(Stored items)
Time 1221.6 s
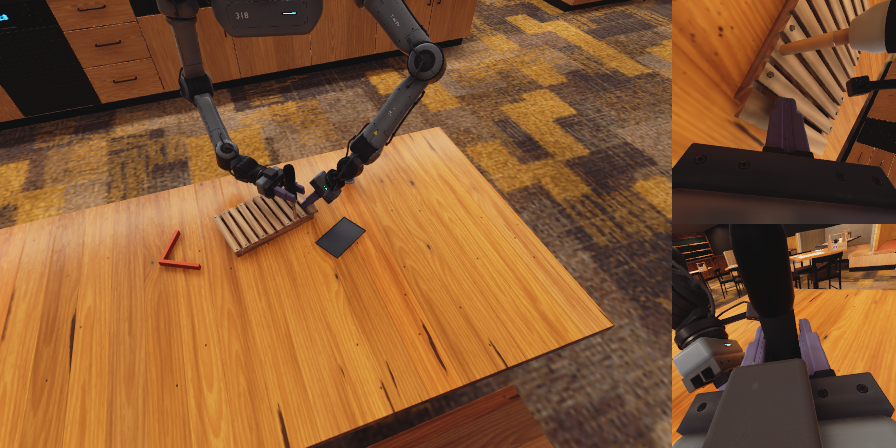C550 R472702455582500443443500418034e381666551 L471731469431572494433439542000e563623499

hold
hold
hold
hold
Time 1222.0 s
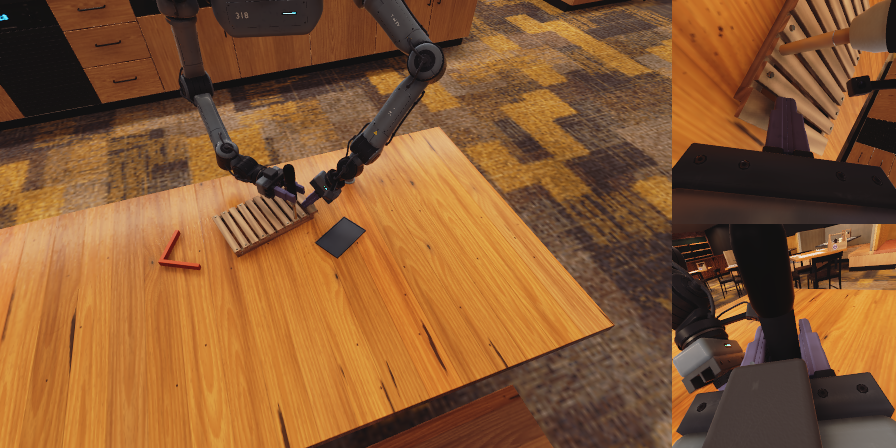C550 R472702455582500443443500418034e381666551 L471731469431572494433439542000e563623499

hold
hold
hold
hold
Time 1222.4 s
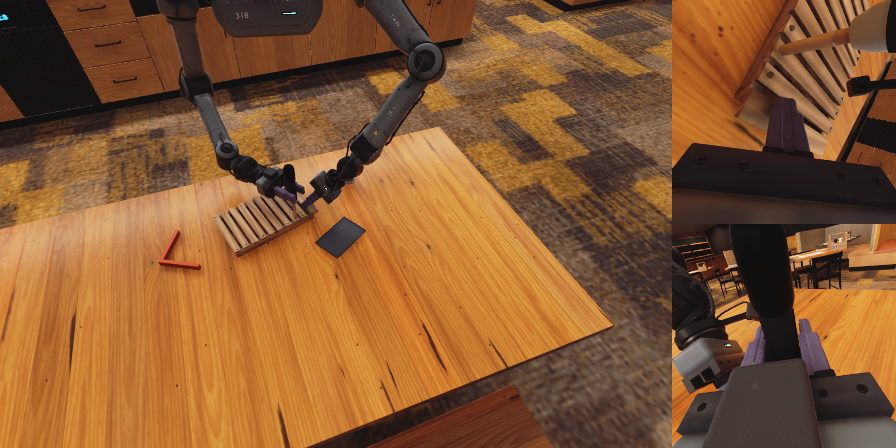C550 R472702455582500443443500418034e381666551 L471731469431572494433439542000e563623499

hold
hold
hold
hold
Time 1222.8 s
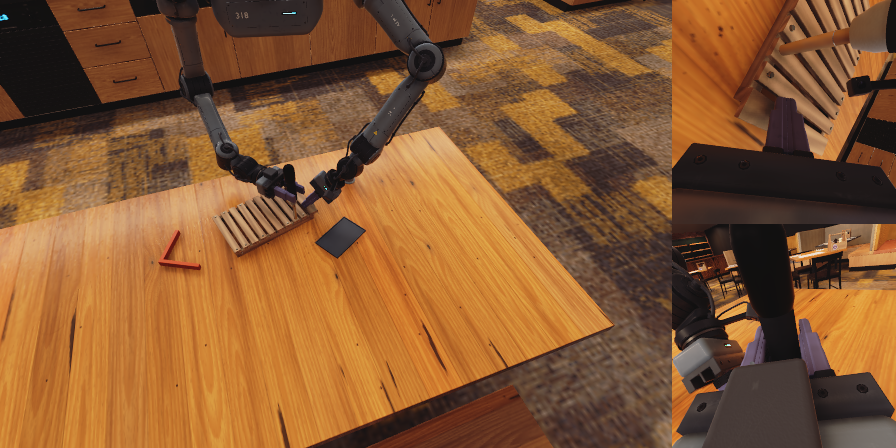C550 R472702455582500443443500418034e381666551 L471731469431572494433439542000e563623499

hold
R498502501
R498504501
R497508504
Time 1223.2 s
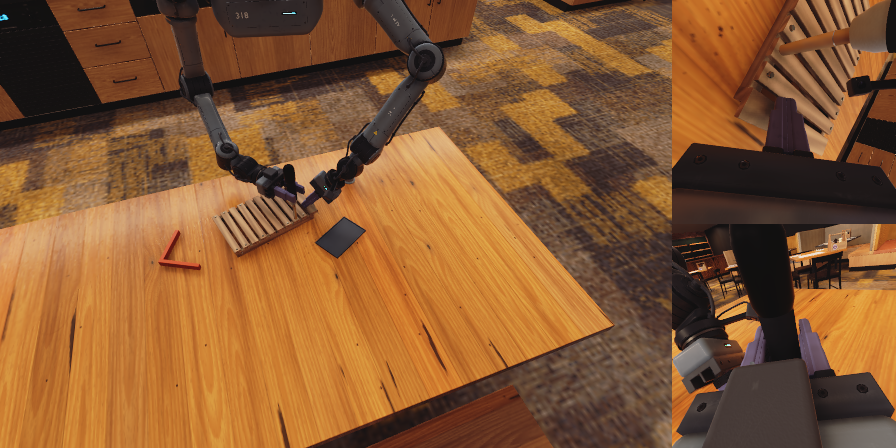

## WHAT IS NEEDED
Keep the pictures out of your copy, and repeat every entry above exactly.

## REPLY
Time 1221.6 s
C550 R472702455582500443443500418034e381666551 L471731469431572494433439542000e563623499

hold
hold
hold
hold
Time 1222.0 s
C550 R472702455582500443443500418034e381666551 L471731469431572494433439542000e563623499

hold
hold
hold
hold
Time 1222.4 s
C550 R472702455582500443443500418034e381666551 L471731469431572494433439542000e563623499

hold
hold
hold
hold
Time 1222.8 s
C550 R472702455582500443443500418034e381666551 L471731469431572494433439542000e563623499

hold
R498502501
R498504501
R497508504
Time 1223.2 s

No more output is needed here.